American intervention should be non-violent and geared toward extinguishing rather than adding to the horrific extent of killing and destroying. As Joint Chiefs of Staff Chairman Martin Dempsey has stated, the way to move forward is not military force: Costs and risks of unintended consequences dramatically outweigh possible benefits. Instead, the U.S. must engage all relevant stakeholders who have potential leverage with Syria's president - and not least those stakeholders include Iran, Hezbollah, Lebanon, the Arab League and the Organization of Islamic Cooperation.

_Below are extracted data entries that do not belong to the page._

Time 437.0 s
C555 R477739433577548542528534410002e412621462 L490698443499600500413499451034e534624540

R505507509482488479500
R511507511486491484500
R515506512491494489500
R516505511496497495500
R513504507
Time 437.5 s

The U.S. should convene an emergency summit of regional heads of state, including Iran, Jordan and Turkey, joined by the United States, France, Russia and the United Kingdom, to negotiate a way forward that can end the bloodletting, gain unrestricted humanitarian access, and forge steps for a negotiated political settlement.
The U.S. must lead new efforts to restrict the flow of weapons to all parties of the conflict. Cutting off military supplies could significantly slow the killing. And again, less killing, less destruction - not more - is what Syrians need.

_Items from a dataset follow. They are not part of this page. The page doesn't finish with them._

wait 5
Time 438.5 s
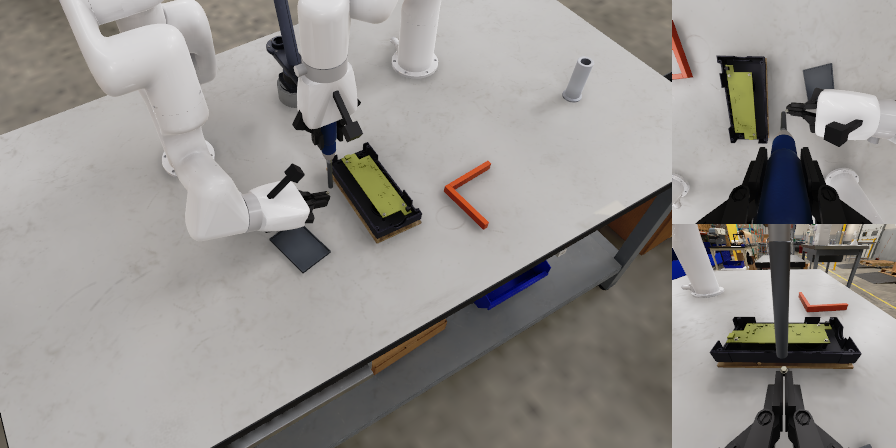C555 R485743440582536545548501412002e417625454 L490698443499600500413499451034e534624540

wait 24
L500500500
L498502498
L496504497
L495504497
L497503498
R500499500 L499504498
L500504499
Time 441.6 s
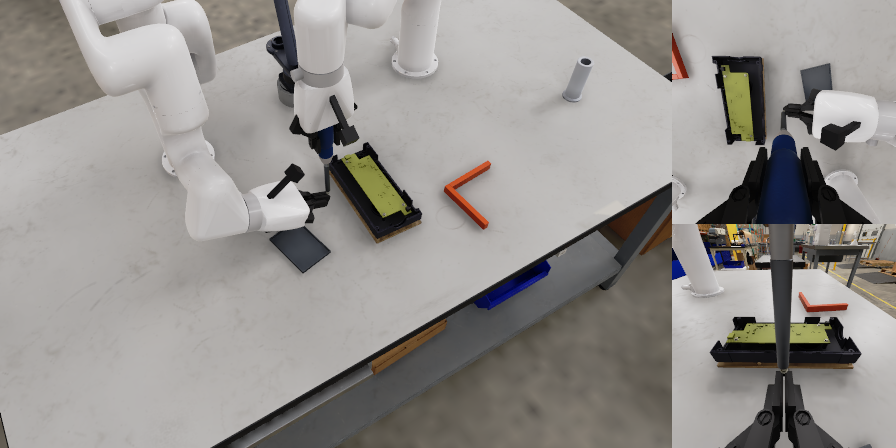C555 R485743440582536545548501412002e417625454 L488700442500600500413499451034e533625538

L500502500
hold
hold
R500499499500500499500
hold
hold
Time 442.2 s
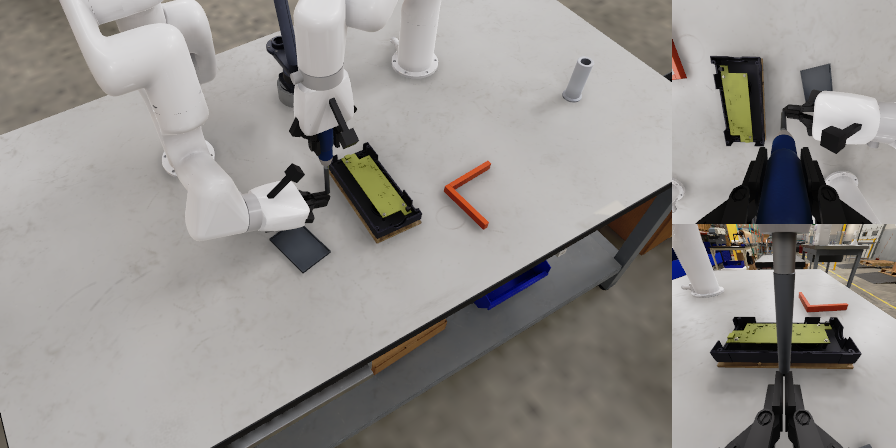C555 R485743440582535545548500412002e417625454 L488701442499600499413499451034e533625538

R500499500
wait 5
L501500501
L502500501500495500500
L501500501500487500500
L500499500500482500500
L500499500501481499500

We must press the United Nations Security Council to ask the International Criminal Court to investigate war crimes in Syria. Arresting war criminals costs less than any form of intervention. Once indicted, actors such as Assad can be arrested if they travel elsewhere, a prospect that decreases pressure we would feel to intervene violently and broadens diplomatic options.

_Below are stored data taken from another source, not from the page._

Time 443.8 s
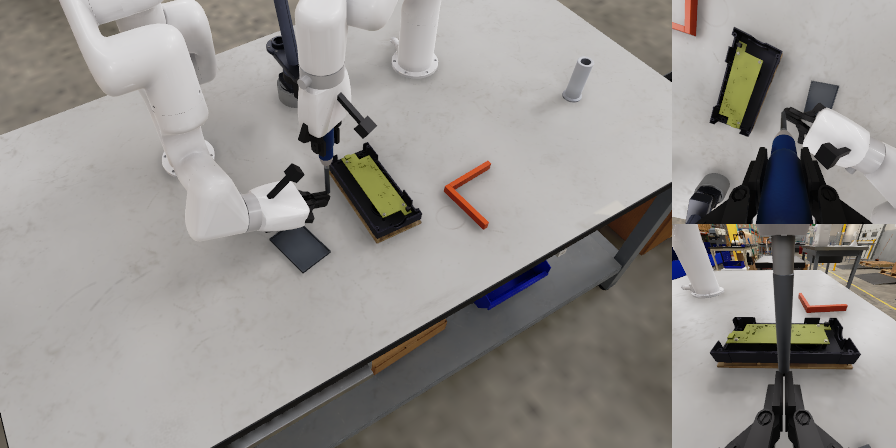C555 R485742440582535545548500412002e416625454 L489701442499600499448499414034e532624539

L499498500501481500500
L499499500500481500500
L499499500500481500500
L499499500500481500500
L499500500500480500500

And we certainly must increase and better allocate humanitarian funds to address refugee flows within Syria and into neighboring Iraq, Jordan, Turkey and Lebanon, whose resources are so stressed.
War is no solution and no help. The human race needs nations such as the U.S. to help lead the world out of the ridiculous logic that says humanity needs “good guys” to go on killing sprees that show the world how “bad guys” (who go on killing sprees) don't deserve to live.
Too much is at stake here. Expenditures that we can scarcely afford anyway should obviously be the kind that will (and will at much smaller cost!) decrease and not increase the numbers of widows and widowers burying their spouses, orphans burying their parents, and parents burying their children.
We must lead toward a new hope for our war-ravaged world and not do the eternal return of killing to oppose killing.